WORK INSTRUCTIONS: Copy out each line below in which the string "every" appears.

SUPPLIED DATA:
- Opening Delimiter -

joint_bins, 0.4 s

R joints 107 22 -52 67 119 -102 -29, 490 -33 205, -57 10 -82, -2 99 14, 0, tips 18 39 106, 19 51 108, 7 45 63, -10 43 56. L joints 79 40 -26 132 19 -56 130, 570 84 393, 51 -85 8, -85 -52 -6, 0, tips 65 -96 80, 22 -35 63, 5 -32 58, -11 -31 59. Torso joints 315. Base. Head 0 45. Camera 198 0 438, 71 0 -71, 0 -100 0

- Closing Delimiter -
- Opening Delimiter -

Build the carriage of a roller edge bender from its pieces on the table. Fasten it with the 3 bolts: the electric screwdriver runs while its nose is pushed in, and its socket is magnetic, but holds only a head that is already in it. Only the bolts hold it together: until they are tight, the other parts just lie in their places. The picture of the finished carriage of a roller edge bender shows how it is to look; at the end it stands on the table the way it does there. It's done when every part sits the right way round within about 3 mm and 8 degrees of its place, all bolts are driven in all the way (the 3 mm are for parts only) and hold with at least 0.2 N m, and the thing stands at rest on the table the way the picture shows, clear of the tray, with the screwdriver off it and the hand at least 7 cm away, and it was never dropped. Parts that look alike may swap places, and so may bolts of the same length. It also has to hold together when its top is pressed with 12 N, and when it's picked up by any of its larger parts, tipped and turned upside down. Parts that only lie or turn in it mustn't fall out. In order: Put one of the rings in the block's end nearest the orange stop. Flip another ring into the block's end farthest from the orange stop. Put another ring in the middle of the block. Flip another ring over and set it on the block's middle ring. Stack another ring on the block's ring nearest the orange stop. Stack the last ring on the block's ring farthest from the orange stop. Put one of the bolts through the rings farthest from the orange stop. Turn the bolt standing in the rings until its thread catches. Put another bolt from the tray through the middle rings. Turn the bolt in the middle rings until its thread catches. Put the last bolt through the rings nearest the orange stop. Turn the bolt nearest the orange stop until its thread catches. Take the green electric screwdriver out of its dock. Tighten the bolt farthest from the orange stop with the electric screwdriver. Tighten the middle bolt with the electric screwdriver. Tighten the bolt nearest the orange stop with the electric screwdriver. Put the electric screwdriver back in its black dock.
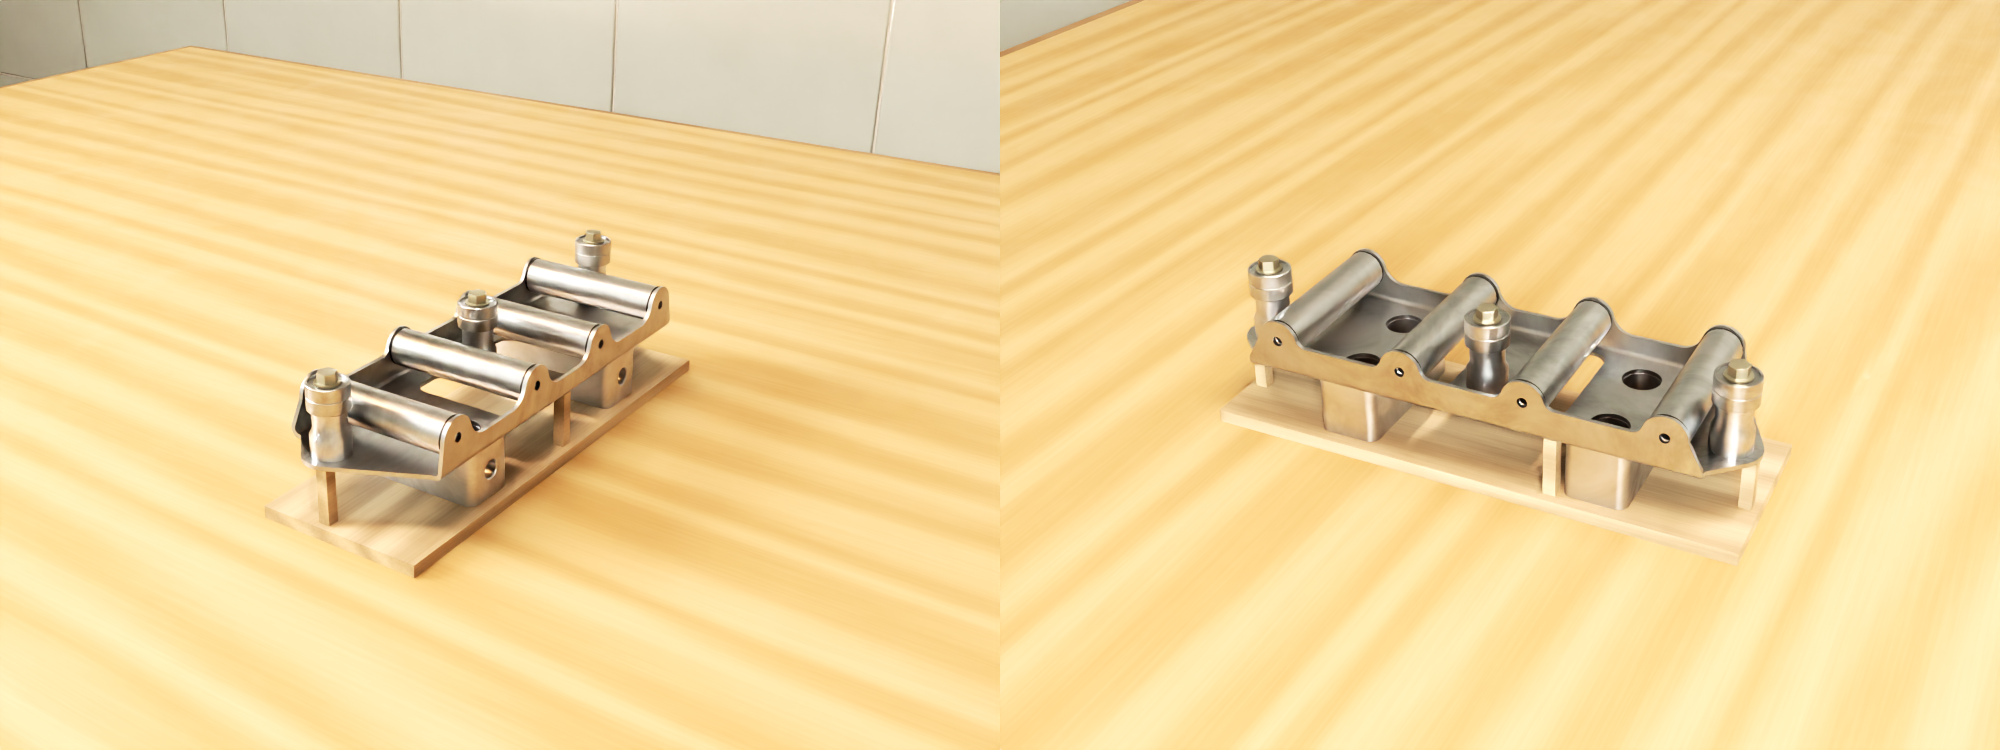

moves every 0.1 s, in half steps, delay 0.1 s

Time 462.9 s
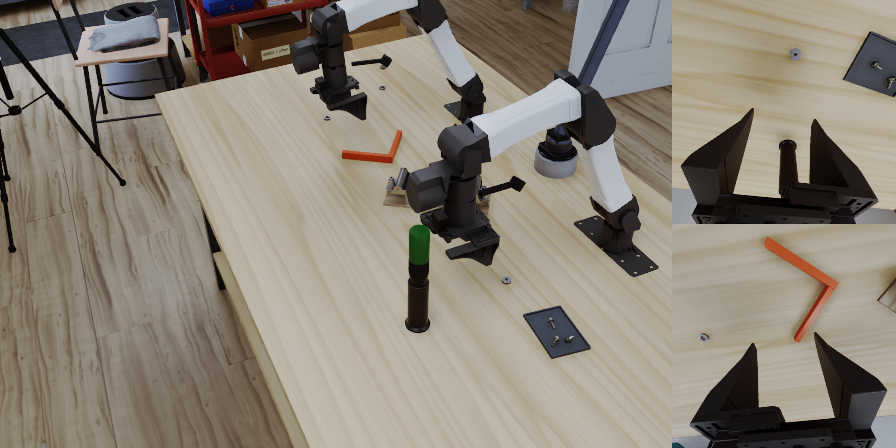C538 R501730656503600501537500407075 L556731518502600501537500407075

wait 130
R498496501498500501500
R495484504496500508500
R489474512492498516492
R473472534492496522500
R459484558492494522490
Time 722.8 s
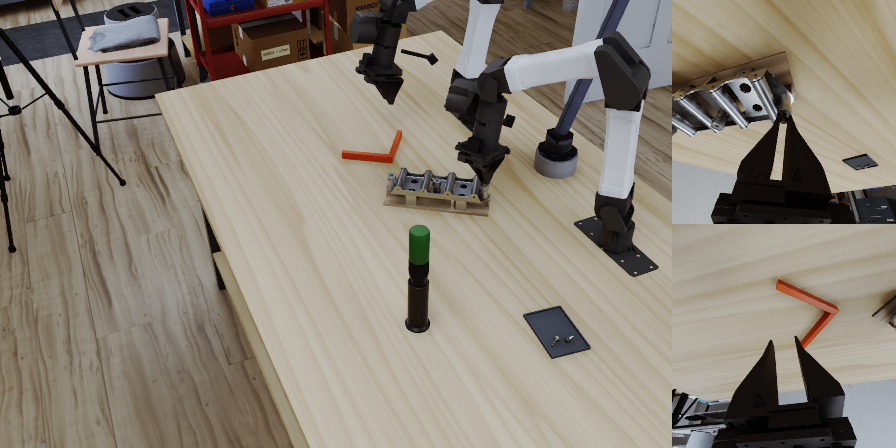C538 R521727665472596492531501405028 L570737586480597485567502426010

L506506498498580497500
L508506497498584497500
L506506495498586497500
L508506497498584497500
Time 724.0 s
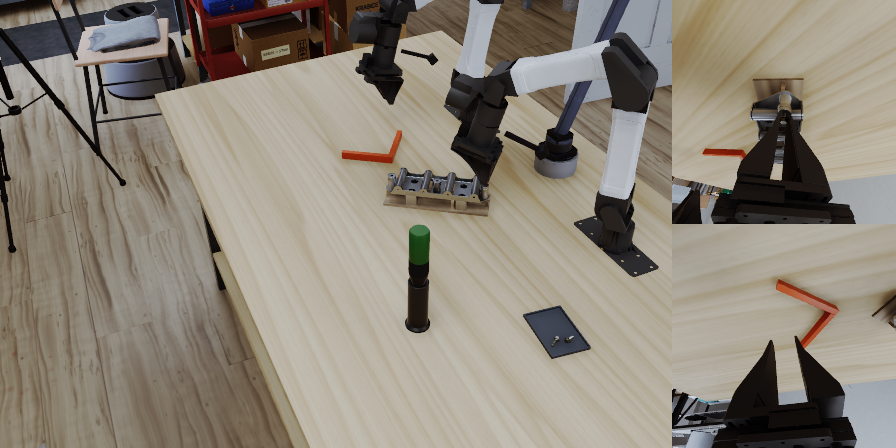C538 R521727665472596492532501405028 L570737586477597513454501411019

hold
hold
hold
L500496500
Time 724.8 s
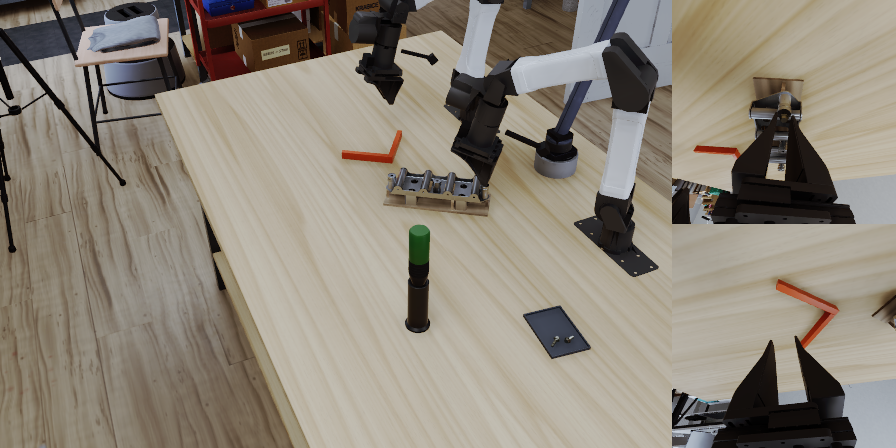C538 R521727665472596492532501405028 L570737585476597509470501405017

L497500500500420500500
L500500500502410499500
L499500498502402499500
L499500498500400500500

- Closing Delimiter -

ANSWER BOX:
Build the carriage of a roller edge bender from its pieces on the table. Fasten it with the 3 bolts: the electric screwdriver runs while its nose is pushed in, and its socket is magnetic, but holds only a head that is already in it. Only the bolts hold it together: until they are tight, the other parts just lie in their places. The picture of the finished carriage of a roller edge bender shows how it is to look; at the end it stands on the table the way it does there. It's done when every part sits the right way round within about 3 mm and 8 degrees of its place, all bolts are driven in all the way (the 3 mm are for parts only) and hold with at least 0.2 N m, and the thing stands at rest on the table the way the picture shows, clear of the tray, with the screwdriver off it and the hand at least 7 cm away, and it was never dropped. Parts that look alike may swap places, and so may bolts of the same length. It also has to hold together when its top is pressed with 12 N, and when it's picked up by any of its larger parts, tipped and turned upside down. Parts that only lie or turn in it mustn't fall out. In order: Put one of the rings in the block's end nearest the orange stop. Flip another ring into the block's end farthest from the orange stop. Put another ring in the middle of the block. Flip another ring over and set it on the block's middle ring. Stack another ring on the block's ring nearest the orange stop. Stack the last ring on the block's ring farthest from the orange stop. Put one of the bolts through the rings farthest from the orange stop. Turn the bolt standing in the rings until its thread catches. Put another bolt from the tray through the middle rings. Turn the bolt in the middle rings until its thread catches. Put the last bolt through the rings nearest the orange stop. Turn the bolt nearest the orange stop until its thread catches. Take the green electric screwdriver out of its dock. Tighten the bolt farthest from the orange stop with the electric screwdriver. Tighten the middle bolt with the electric screwdriver. Tighten the bolt nearest the orange stop with the electric screwdriver. Put the electric screwdriver back in its black dock.
moves every 0.1 s, in half steps, delay 0.1 s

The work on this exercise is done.